Music in the Community and for the Community with Annie Griffith

Music in the Community and for the Community with Annie Griffith

Singing Mechanics

Wicked Witch versus The Sloane Ranger

openmouthWhen we first start to sing, we do so instinctively.  We just open our mouths and make a noise.  Sometimes the instinctive noise we make sounds good, and sometimes it isn’t so great.  Whether the noise that you, individually, make is a good or a poor sound is pretty much a case of good or bad luck.  It is not that most insidious of things, “talent” (for what it’s worth, I don’t believe it exists, it’s all about hard work in my book…), and you should absolutely not believe someone if they tell you that.

Some people just have the kind of speaking voice that translates well into singing.  They do all the correct muscular things in their mouth and throat without even thinking about it, because that’s how they speak.  They find notes easy to copy because their mouths and throats are in the right positions.  This isn’t talent – it’s luck.  They’ve been taught to talk that way.  Others – not so much.

The good news is that you can absolutely get those good habits in place whether you do them instinctively or not.  What I want to talk about today is singing with an “open throat”.

There is a lot of  “spirited discussion” about what an open throat actually is, and whether it is a good thing.  I’m going to tell you my opinion (because, hey, it’s my blog!) but do feel free to disagree or do your own research as seems appropriate.

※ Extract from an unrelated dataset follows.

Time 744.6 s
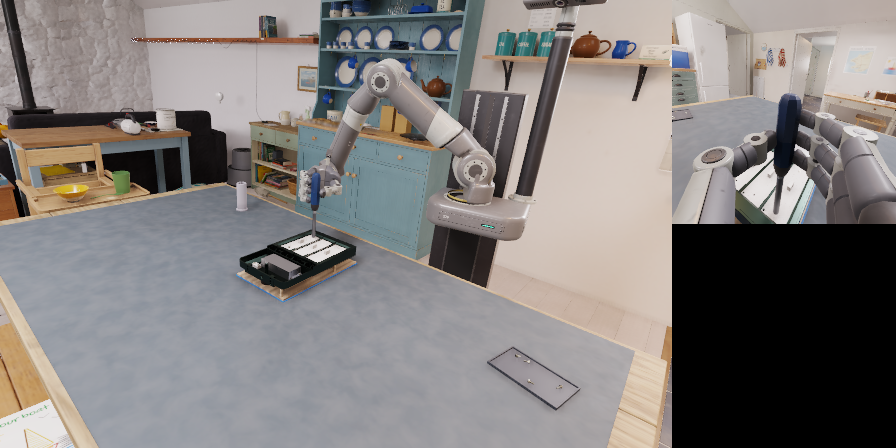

When teachers tell you to sing with an open throat, they are asking you to pay attention to the back of your mouth – particularly the soft palate and back of the tongue.  Try to drop the back of the tongue as if the doctor had a tongue depressor on it, and lift the soft palate.  The feeling that you are aiming for is the very beginning of a yawn, but without any tension or stiffness in the muscles of your throat and mouth.  Please note that the feeling you are aiming for is most emphatically NOT the feeling right at the pinnacle of a yawn.  When you actually yawn, you expand your throat muscles and squash your larynx/voice box low down into your throat, which is not the position that you want it in.  Nothing should feel tight or under pressure.  Everything should feel loose and comfortable.

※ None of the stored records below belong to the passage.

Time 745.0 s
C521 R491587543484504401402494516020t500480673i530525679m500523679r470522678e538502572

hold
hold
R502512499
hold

My favourite exercise for opening the throat is “Wicked Witch versus The Sloane Ranger” (I suspect that ‘The Sloane Ranger’ as a term is only instantly recognisable to those of us who remember Princess Diana as “Lady Di”…).  What I want you to do is this:

Remember The Wicked Witch of the West?  Remember that nasty little cackle she had?  I want you to copy that cackle.  It’s high and channelled through your nose.  “Heheheheheh…”  That feeling right there?  That’s the feeling of a constricted, tight throat.  You can probably reach some of your higher notes when making this noise.  Now, pretend to be a Sloane Ranger or other similarly posh person.  Make this noise, “Okay, Yaaaaaaaaaah.”  You will note that your voice goes down, your tongue drops and your soft palate rises.  But not so much that it is squishing your larynx and making your throat sore and your voice sound weird.

Once you’ve done this for a few minutes, I really recommend trying to sing something silly and easy that you know well, but keeping those feelings in place (repeat the exercise if you feel you are losing the throat shape), but be very aware of not giving yourself a huge double-chin, or making yourself uncomfortable.  All the sensations should be soft and comfortable, not overblown and difficult to maintain.

Another way of thinking about this exercise (particularly if you have a problem with the imagery and associated sounds) is to try and imitate a donkey:  “Heeeeee- HAW”.  The throat will react the same way, but do be sure to do the exercise *slowly* – give each sound a good 3-5 seconds before moving onto the next sound, and think about what your mouth and throat are doing as you make the sound.